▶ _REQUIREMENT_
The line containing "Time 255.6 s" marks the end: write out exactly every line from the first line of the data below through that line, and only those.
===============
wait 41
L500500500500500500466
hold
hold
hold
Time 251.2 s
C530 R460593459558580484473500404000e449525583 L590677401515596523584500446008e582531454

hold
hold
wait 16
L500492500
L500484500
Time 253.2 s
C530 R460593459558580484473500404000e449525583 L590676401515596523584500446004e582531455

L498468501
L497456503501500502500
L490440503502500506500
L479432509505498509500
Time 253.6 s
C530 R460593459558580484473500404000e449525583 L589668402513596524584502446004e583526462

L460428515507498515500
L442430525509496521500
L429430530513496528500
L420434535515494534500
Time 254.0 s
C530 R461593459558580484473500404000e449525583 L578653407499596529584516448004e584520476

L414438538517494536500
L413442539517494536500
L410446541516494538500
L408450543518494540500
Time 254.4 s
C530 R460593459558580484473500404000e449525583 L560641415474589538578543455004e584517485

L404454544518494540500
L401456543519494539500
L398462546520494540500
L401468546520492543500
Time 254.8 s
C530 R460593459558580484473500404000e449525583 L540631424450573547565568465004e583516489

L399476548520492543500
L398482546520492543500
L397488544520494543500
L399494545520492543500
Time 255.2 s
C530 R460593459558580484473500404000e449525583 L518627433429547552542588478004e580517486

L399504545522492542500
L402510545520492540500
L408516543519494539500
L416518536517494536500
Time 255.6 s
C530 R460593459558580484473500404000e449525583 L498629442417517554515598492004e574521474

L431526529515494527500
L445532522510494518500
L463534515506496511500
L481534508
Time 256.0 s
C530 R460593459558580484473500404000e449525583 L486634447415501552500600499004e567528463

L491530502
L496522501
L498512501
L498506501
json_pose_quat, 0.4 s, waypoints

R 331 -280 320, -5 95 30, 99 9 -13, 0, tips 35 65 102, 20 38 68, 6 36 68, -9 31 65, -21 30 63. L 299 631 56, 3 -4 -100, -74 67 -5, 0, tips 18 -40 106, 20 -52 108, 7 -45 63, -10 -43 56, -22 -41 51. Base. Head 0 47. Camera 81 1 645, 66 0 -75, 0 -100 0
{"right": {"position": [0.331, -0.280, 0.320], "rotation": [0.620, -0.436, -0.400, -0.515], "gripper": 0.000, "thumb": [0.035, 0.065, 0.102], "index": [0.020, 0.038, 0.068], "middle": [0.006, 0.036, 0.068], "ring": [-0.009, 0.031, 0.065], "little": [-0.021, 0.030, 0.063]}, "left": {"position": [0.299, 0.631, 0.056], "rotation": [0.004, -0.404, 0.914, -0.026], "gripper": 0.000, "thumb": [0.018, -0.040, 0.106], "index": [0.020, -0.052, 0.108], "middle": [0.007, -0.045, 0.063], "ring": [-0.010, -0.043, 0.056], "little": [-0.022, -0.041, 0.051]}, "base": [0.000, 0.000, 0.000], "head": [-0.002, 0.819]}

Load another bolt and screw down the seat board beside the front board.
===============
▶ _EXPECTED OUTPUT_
wait 41
L500500500500500500466
hold
hold
hold
Time 251.2 s
C530 R460593459558580484473500404000e449525583 L590677401515596523584500446008e582531454

hold
hold
wait 16
L500492500
L500484500
Time 253.2 s
C530 R460593459558580484473500404000e449525583 L590676401515596523584500446004e582531455

L498468501
L497456503501500502500
L490440503502500506500
L479432509505498509500
Time 253.6 s
C530 R460593459558580484473500404000e449525583 L589668402513596524584502446004e583526462

L460428515507498515500
L442430525509496521500
L429430530513496528500
L420434535515494534500
Time 254.0 s
C530 R461593459558580484473500404000e449525583 L578653407499596529584516448004e584520476

L414438538517494536500
L413442539517494536500
L410446541516494538500
L408450543518494540500
Time 254.4 s
C530 R460593459558580484473500404000e449525583 L560641415474589538578543455004e584517485

L404454544518494540500
L401456543519494539500
L398462546520494540500
L401468546520492543500
Time 254.8 s
C530 R460593459558580484473500404000e449525583 L540631424450573547565568465004e583516489

L399476548520492543500
L398482546520492543500
L397488544520494543500
L399494545520492543500
Time 255.2 s
C530 R460593459558580484473500404000e449525583 L518627433429547552542588478004e580517486

L399504545522492542500
L402510545520492540500
L408516543519494539500
L416518536517494536500
Time 255.6 s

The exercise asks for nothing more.